Another important factor in diagnosing CCI in EDS is the correlation between radiographic evidence and clinical symptomatology. The neurological symptoms related to CCI are highly variable, multilayered and sometimes difficult to assign.^6,10 The presence of CCI is thought to cause classic Valsalva-related headaches, disturbance of autonomic function, and a diversity of neurological findings significantly affecting their quality of life.¹⁴ The underlying mechanisms are claimed to result from anatomical distortion of the cervico-medullary junction, including stretch of the lower cranial nerves, stretch of the vertebral arteries, and deformative stretching or deformation of the brainstem and upper spinal cord.^13,17 In a cohort of EDS patients with atlanto-axial instability (AAI), Henderson et al. observed a significant improvement of syncopal, presyncopal, and autonomic dysfunction after C1-C2 fusion. The authors attribute the symptoms to low grade chronic mechanical stretching and deformity of neural tissue related to the torsional strain on the spinal cord as well as to compromised blood flow in vertebral arteries, suggesting a plausible clinic-morphological correlation in AAI.³⁶ Distinct observations were made by Klinge et al., who identified laxity of spinal cord suspension ligaments and associated spinal cord motion disorder as possible pathogenic factors for chronic neck pain and headache in patients with EDS, however, without radiologically proven CCI.³⁷

Even though 4 of the included case series state a clear improvement of the patient’s symptoms after cervical instrumentation, a definite clinico-anatomical association is pending. Furthermore, there has been no method described to date which allows pre-operative assessment of the most probable neurological outcome response after the surgery.^11,16,25,36 One of the reviewed studies challenged these processes pre-operatively by submitting their patient to a 4-6 -week duration of hard collar treatment, mimicking stabilization of the cervical spine. The authors offered surgical intervention only to those patients who experienced symptom relief after this trial (n = 26) and defined this response in their surgical treatment criteria.¹² Given that it is the first time that test-immobilization was performed in EDS patients with CCI, this approach may represent a new pre-operative strategy of value during surgical assessment and improve the selection of patients.

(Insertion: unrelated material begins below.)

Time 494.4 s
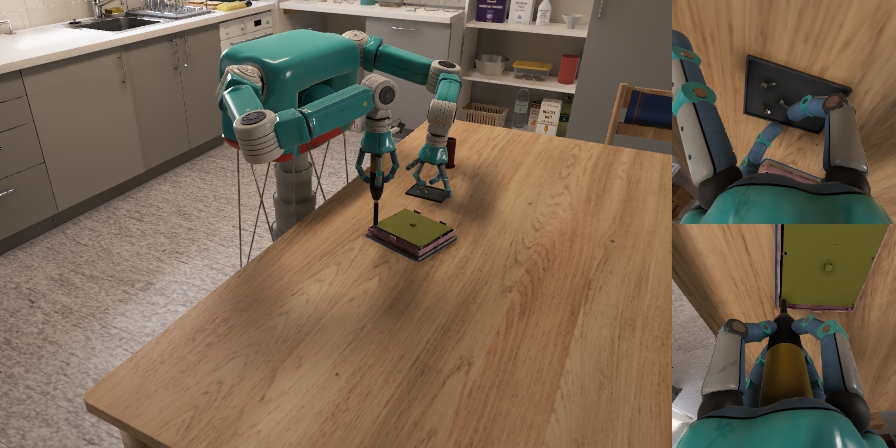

Limitations of this review are the paucity of available data and the low to moderate levels of evidence of the included articles. However, we tried to increase its completeness by including case reports and editorials, allowing it to be comprehensive and representative for the current level of evidence. Also, several of the available articles have been published by the same author and partially included repeated sampling. This may incorporate the fact of selection bias and therefore reduce the level of evidence.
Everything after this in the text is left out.